Technical challenges with microservices applications
Microservices applications present unique challenges. Communication between services is asynchronous and not reliable, making errors difficult to reproduce. Moreover, services often interact with one another intermittently. The fine-grained approach to developing microservices lets developers choose the best language and framework for a specific job. As such, microservices can be written in different languages, and may be running across several different nodes. Together, these properties can make transactions difficult to step through.
“Debugging microservices applications is a difficult task. The state of the application is spread across multiple microservices, and it’s hard to get a holistic view of the state of the application. Currently, debugging of microservices is often assisted by OpenTracing, which helps in tracing of a transaction or workflow for postmortem analysis and more recently by service meshes like Istio, which monitor the network to identify latency problems in real-time. However, these tools do not allow you to monitor and interfere with the application during runtime" (solo.io).
OpenTracing
OpenTracing is an API specification for distributed tracing, and is the third hosted Cloud Native Computing Foundation (CNCF) project after Kubernetes and Prometheus. Jaeger is one of the most well-known OpenTracing implementations, and it is the distributed tracing solution used by Istio for Telemetry.
OpenTracing is often considered to be resource intensive, and logging the state of an application during runtime can result in a performance overhead. The BLOG Take OpenTracing for a HotROD Ride details the optimization of a HotRod ride app developed by Uber (see screenshot below).

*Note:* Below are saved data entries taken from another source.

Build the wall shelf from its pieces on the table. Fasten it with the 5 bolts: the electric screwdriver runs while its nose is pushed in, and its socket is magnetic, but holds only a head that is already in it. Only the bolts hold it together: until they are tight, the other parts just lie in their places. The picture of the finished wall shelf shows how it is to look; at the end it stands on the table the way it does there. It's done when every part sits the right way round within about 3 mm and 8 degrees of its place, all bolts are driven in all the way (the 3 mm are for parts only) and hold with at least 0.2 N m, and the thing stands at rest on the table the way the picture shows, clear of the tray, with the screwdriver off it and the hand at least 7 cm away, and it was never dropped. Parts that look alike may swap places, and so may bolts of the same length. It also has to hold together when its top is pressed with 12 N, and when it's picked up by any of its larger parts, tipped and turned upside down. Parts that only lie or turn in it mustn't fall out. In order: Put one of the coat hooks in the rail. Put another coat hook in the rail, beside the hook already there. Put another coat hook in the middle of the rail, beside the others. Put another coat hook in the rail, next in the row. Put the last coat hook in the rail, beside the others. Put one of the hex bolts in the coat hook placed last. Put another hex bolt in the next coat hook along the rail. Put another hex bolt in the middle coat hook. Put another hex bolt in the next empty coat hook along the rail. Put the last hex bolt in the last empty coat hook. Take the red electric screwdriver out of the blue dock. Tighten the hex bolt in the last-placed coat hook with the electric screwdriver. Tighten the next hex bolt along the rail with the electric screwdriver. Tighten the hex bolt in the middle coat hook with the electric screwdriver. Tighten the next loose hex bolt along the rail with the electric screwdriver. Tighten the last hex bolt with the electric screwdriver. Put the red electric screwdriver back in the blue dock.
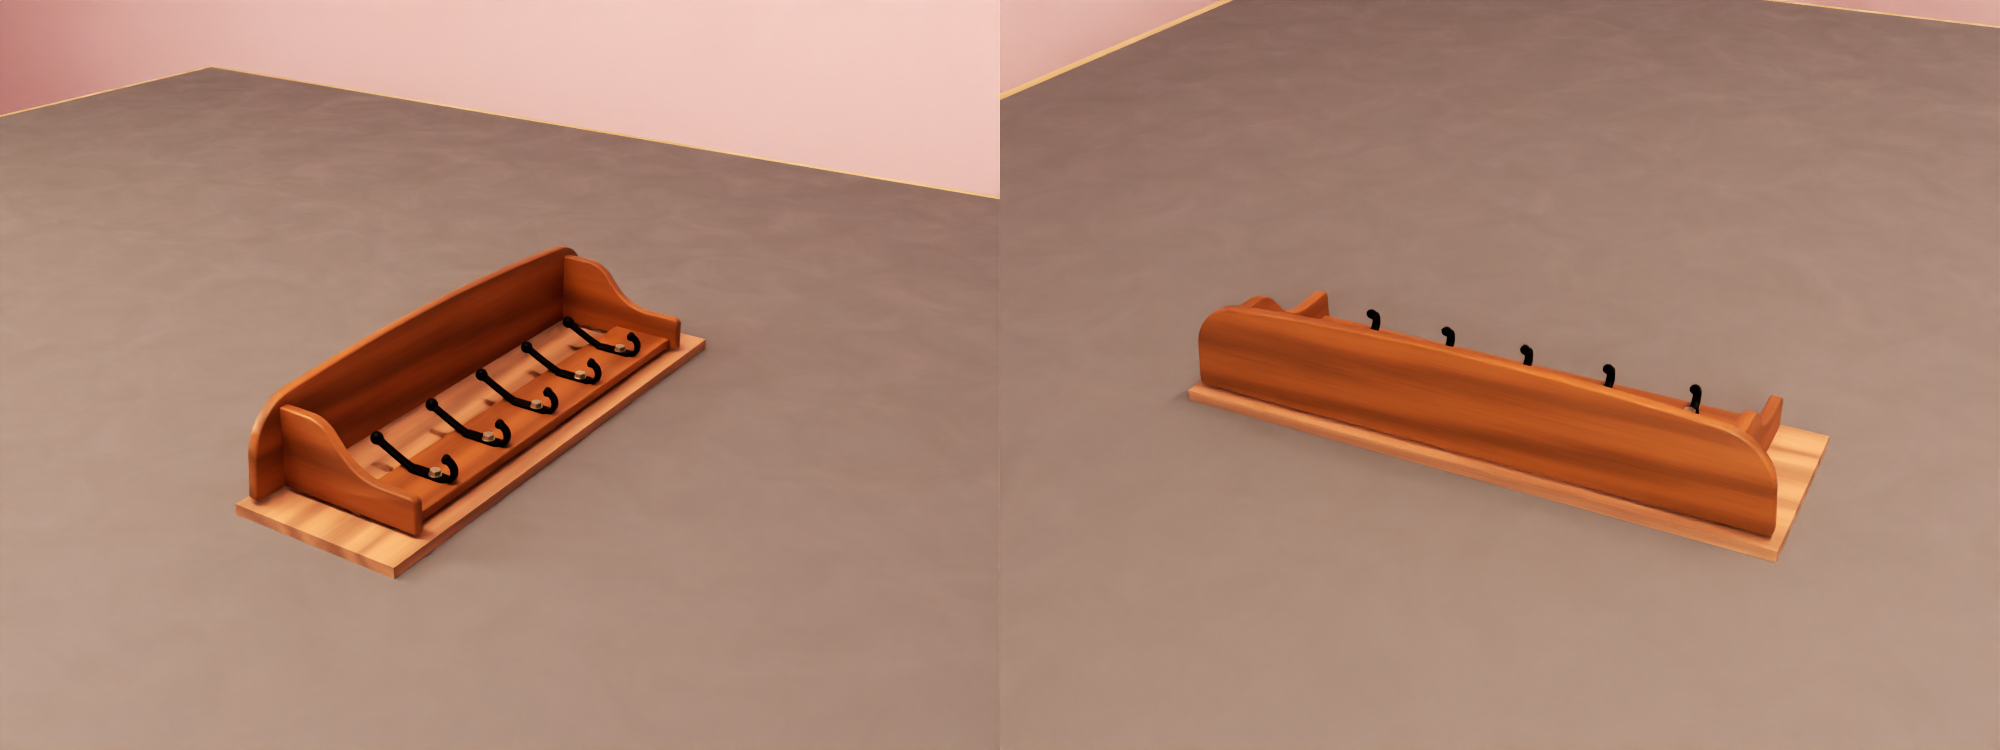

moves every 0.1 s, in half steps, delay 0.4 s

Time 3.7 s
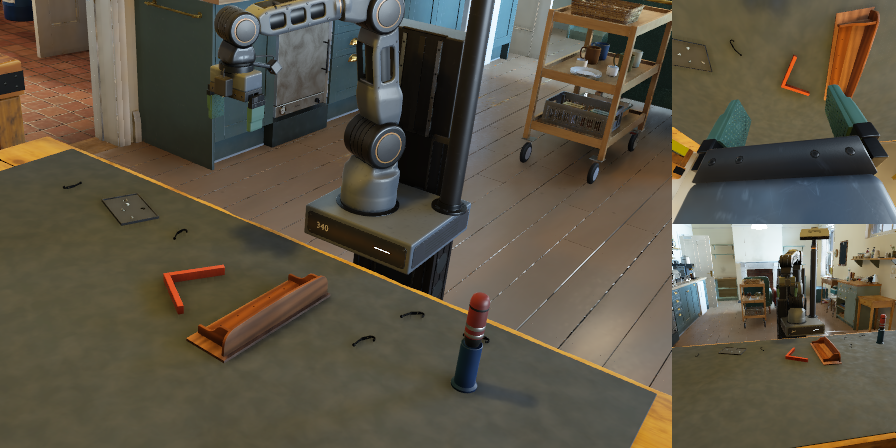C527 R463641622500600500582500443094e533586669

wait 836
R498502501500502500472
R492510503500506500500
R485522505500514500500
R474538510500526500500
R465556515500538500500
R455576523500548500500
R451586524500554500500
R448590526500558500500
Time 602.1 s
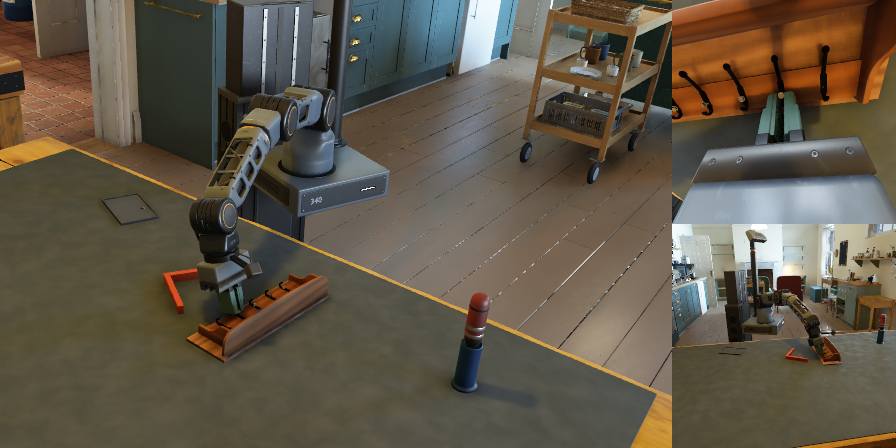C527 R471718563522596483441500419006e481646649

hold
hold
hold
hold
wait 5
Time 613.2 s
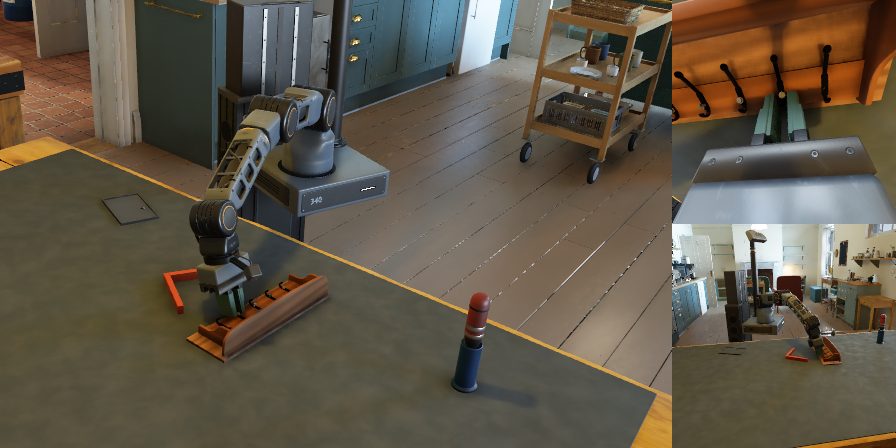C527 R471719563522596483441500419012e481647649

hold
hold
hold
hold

The article involves successive optimizations of a Go-based Ride-on-Demand demonstration service, all informed by tracing data.
Picture 1 : HotRod Ride apps developed by Uber
Running OpenTracing in OpenShift
To run the HotRod example in OpenShift, execute the steps below:
$ oc new-project jaeger-demo
$ oc process -f https://raw.githubusercontent.com/jaegertracing/jaeger-openshift/master/all-in-one/jaeger-all-in-one-template.yml | oc create -f -
$ oc import-image jaegertracing/example-hotrod:1.6 --confirm
$ oc process -f https://raw.githubusercontent.com/dwojciec/debugging-microservices/master/jaeger/hotrod-app.yml | oc create -f -
Pros of this approach include:
- Logging - easy to output to any logging tool
- Context propagation - use baggage to carry request and user ID’s, etc.
- Critical path analysis - drill down into request latency
- System topology analysis - identify bottlenecks due to shared resource
- Metrics/alerting - measure based on tags, span time, log data
Cons of this approach include:
- OpenTracing does not provide run-time debugging
- OpenTracing requires wrapping and changing the code
- It is impossible to change variable values in runtime
- The process is expansive, requiring repeatedly modifying and testing the application
Squash
Squash allows runtime debugging on distributed applications and is integrated with integrated development environments (IDEs) such as Visual Studio code and IntelliJ. Squash is deployed to the cluster as a server and a DaemonSet, with your IDE acting as the Squash UI. Once the applications’ pods have been retrieved, use your IDE to attach to one of the running pods where you can select the service on which to start your debug session.
More information regarding Squash solution architecture is available.
With Squash, you can:
• Perform live debugging across multiple microservices
• Debug a container in a pod
• Debug a service
• Set breakpoints
• Step through the code
• View and modify values of variables
Running Squash in Openshift
Prerequisites : Use Openshift version 3.9 as higher versions are not yet tested. For versions higher than 3.9 you have to change the version of the squash image (from v0.2.1 to v0.3.1).
Squash-server and squash-client images are available.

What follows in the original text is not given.